Municipal networks can also offer huge boosts to underserved communities. CityNet, a public network in Santa Monica, California, prioritized connecting affordable housing sites, and offers students at a handful of buildings desktops and free broadband to help them do homework.

Opponents point to expensive boondoggles where city efforts to startup systems failed and cost taxpayers millions. The iProvo network in Utah, a $39 million investment, ended up being sold to Google for $1 after failing to catch hold. And a recent analysis by the University of Pennsylvania found that, of the 20 public services that provided financial records between 2010 and 2014, 11 had negative cash flow, suggesting the economics, and long-term viability, aren’t nearly as easy many may imagine.

In much of the country, the playing field for cities trying to create their own broadband network is far from level. More than 20 states have passed laws that restrict the formation of municipal broadband networks. And as the debate plays out in municipalities across the country, cities and small towns often run up against well-funded political campaigns by telecom giants.

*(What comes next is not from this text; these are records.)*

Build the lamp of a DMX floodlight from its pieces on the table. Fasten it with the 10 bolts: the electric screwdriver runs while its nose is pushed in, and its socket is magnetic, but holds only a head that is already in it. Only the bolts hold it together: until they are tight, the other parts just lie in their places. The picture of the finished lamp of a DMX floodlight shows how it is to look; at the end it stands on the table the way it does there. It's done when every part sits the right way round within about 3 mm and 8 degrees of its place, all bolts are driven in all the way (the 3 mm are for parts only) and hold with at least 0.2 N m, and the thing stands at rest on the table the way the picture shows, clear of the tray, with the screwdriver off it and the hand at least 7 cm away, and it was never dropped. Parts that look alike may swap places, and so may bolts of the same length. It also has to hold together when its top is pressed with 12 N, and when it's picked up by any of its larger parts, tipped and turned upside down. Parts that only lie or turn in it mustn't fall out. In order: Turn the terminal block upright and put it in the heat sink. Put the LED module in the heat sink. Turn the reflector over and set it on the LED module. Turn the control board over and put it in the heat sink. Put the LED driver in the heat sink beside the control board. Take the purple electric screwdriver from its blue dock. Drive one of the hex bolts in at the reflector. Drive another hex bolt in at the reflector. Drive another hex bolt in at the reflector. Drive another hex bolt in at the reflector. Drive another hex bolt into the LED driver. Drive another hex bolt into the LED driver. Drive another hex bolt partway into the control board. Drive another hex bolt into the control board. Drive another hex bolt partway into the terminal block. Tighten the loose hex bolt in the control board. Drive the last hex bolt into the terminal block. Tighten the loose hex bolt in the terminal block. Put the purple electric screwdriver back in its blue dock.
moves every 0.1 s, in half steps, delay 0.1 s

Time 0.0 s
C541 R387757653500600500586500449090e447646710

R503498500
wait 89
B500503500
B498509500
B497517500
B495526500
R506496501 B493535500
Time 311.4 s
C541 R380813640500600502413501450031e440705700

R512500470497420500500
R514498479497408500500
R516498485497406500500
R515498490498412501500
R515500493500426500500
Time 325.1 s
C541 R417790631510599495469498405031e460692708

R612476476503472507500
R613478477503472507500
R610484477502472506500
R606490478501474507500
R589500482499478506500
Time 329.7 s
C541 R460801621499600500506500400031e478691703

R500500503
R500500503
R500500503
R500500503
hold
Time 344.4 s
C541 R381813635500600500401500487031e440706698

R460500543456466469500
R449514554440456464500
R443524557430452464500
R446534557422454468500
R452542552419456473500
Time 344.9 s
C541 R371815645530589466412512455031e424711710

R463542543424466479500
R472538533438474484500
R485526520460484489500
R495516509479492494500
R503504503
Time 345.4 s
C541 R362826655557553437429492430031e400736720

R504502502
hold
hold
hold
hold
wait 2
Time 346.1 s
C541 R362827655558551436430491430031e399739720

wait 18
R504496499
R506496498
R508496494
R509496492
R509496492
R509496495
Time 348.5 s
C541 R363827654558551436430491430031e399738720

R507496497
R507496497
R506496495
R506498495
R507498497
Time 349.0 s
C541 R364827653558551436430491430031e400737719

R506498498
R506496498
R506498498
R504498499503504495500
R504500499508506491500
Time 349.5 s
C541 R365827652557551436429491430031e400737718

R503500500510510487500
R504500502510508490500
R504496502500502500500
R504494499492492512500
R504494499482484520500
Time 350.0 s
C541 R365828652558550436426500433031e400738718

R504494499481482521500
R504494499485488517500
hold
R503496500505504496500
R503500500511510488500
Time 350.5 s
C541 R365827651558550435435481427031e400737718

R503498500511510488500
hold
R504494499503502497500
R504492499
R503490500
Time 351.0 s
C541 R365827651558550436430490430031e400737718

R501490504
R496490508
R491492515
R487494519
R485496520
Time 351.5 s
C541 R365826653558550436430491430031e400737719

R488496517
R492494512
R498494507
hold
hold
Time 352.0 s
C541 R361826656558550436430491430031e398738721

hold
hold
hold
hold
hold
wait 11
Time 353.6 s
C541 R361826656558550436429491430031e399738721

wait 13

This past fall, Fort Collins, Colorado, passed a resolution to authorize the creation of a city-wide broadband network, battling an industry campaign that outspent advocates roughly $900,000 to $15,000 (Mayor Wade Troxell was encouraged by the results, especially considering the “headwinds of incumbents trying to misinform the electorate).

In the recent Seattle mayoral race, Comcast and CenturyLink, two broadband providers, donated $25,000 each to a political group that explicitly fought against the formation of a publically owned municipal broadband network, a policy plank of the losing candidate. Even the Koch brothers, the deep pocketed conservative donors, are involved, helping to bankroll the Taxpayer’s Protection Alliance, which helped defeat a municipal network proposal in Louisville, Kentucky.

The industry pushback against these efforts seems particularly anti-competitive and anti-consumer at a time when access to fast and affordable internet service is considered necessary to compete in today’s economy. Despite sometimes uphill battles, there are many other plans in the works—even New York City is considering the idea. Local governments should have the freedom to provide their residents with alternatives that hopefully spur additional competition, according to groups such as Consumers Union, the policy and mobilization arm of Consumer Reports.

“At this point, who would go to a city that doesn’t have electric utilities?” Louisville chief of civic innovation Grace Simrall told Wired. “Who would go to a city that doesn’t have water, or access to highways? Fiber is that type of infrastructure plan.”